DISCOVERY TECHNOLOGIES


DNA-encoded chemical libraries: The isolation of specific binding molecules is a formidable challenge in the drug discovery process. DNA-encoded chemical libraries promise to revolutionize the way organic ligands to pharmaceutical targets are isolated. Such libraries consist of a collection of organic molecules each covalently coupled to a distinctive DNA tag that serves as an amplifiable identification bar code. No screening assay is required, which allows tackling of historically difficult target proteins, such as components involved in protein-protein interactions.

a) Schematic representation of the Philochem DNA-encoded chemical libraries. b) Typical graphical representations of the library after selection and high-throughput sequencing characterization.

 

Discovery of Vascular Targets:The development of novel therapeutic antibodies and other vascular targeting agents crucially relies on the identification of novel vascular antigens, abundantly expressed and/or selectively accessible in diseased tissue compared to normal tissues. In collaboration with the ETH Zurich, Philochem has developed a perfusion-based chemical proteomic technique for the selective enrichment of proteins accessible from the vasculature and pioneered the area of label-free MALDI-MS-based protein quantification.

 

Antibody Libraries: Recombinant antibody technology has revolutionized the way monoclonal antibodies are isolated, both for research applications and for the development of pharmaceutical products.

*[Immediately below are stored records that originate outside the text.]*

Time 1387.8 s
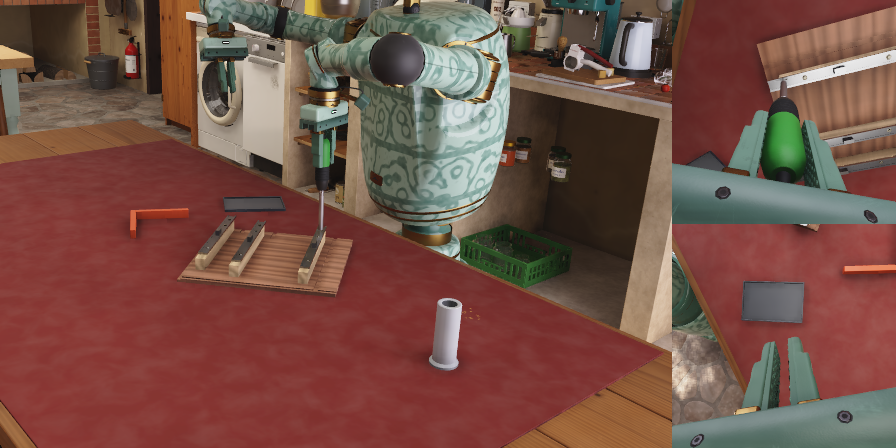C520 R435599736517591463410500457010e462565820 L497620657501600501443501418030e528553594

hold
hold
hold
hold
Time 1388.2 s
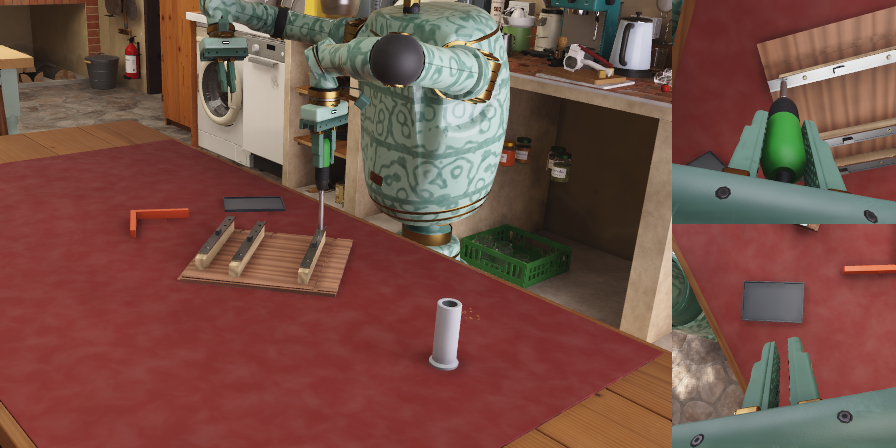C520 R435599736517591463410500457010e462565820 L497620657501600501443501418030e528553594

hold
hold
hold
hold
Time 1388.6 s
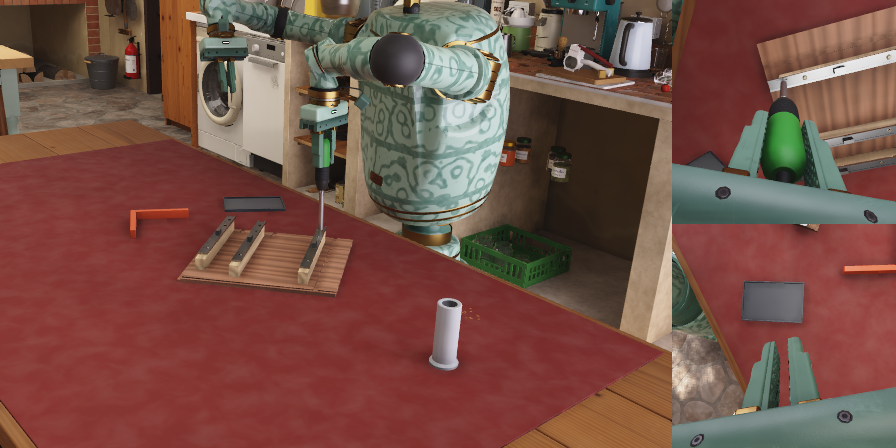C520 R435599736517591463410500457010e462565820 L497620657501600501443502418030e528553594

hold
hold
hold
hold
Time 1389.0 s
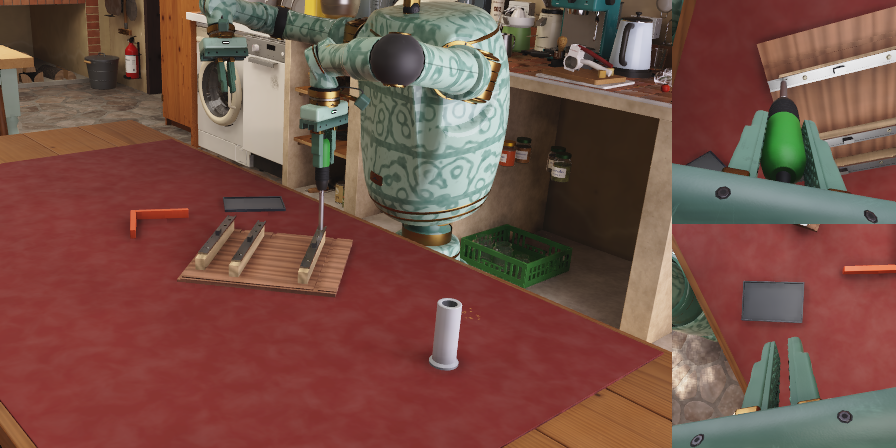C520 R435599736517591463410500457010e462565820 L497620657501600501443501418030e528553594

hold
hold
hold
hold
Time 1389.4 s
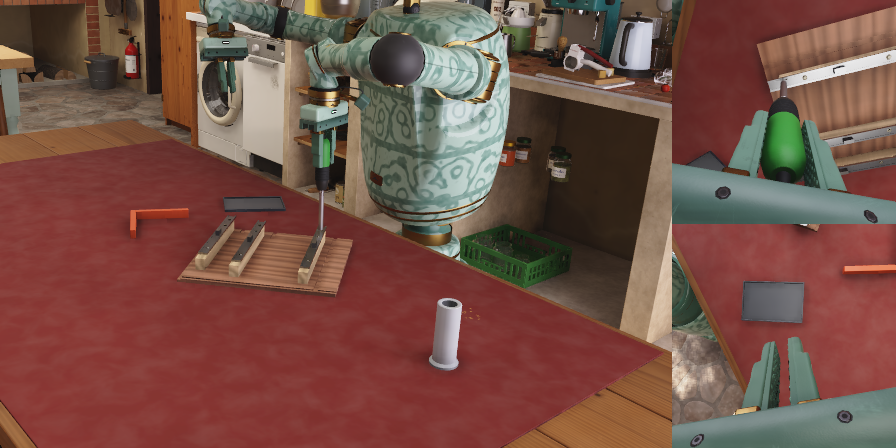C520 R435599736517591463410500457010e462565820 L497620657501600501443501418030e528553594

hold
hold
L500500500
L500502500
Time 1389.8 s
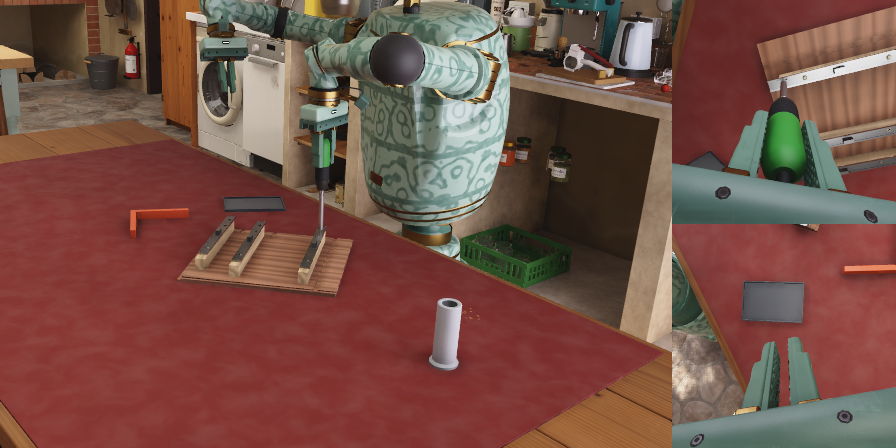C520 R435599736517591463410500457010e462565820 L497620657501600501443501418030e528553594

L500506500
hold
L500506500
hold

Philochem has developed ‘single-pot’ libraries containing billions of antibodies, suitable for the isolation of high-quality binders against virtually any protein target of interest. A number of human monoclonal antibodies isolated from Philochem’s libraries have progressed to advanced clinical trials.

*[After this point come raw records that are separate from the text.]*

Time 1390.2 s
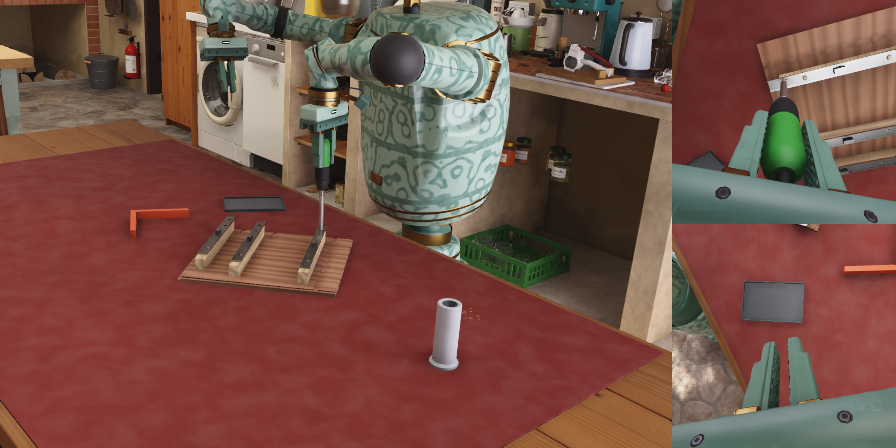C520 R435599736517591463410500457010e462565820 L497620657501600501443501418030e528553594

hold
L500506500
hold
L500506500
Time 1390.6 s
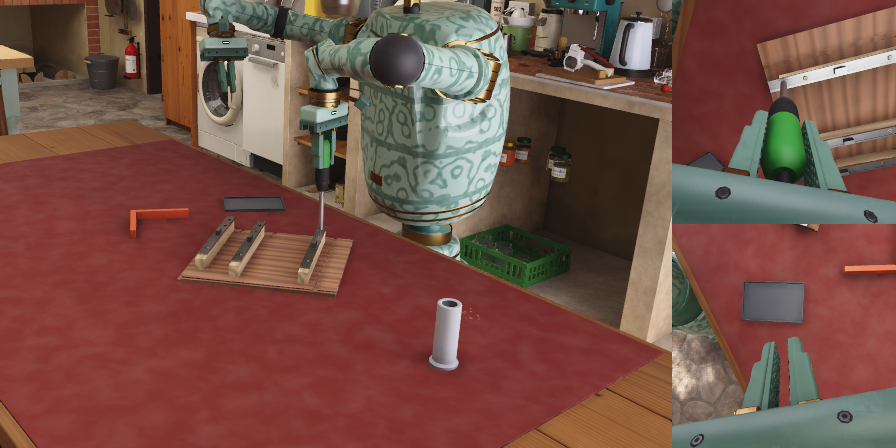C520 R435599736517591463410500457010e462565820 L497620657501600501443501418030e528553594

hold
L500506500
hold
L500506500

The selected high affinity antibody specific for the desired antigen is reformatted from scFv to different antibody or immunocytokine formats.

 

Antibody Derivatives: Philochem is active in innovative projects, focused on the modification of antibodies for pharmaco-delivery applications. The main areas of activity include the fields ofantibody-drug conjugates, immunocytokines and radio-labelled antibodies.

Schematic representation of antibody-drug conjugate effect: Long residence time of specific antibodies on the tumor neo-vasculature is ideally suited for a slow release of a potent cytotoxic drug by virtue ofjudiciously chosen linker lability, leading to drug-indiced cell death.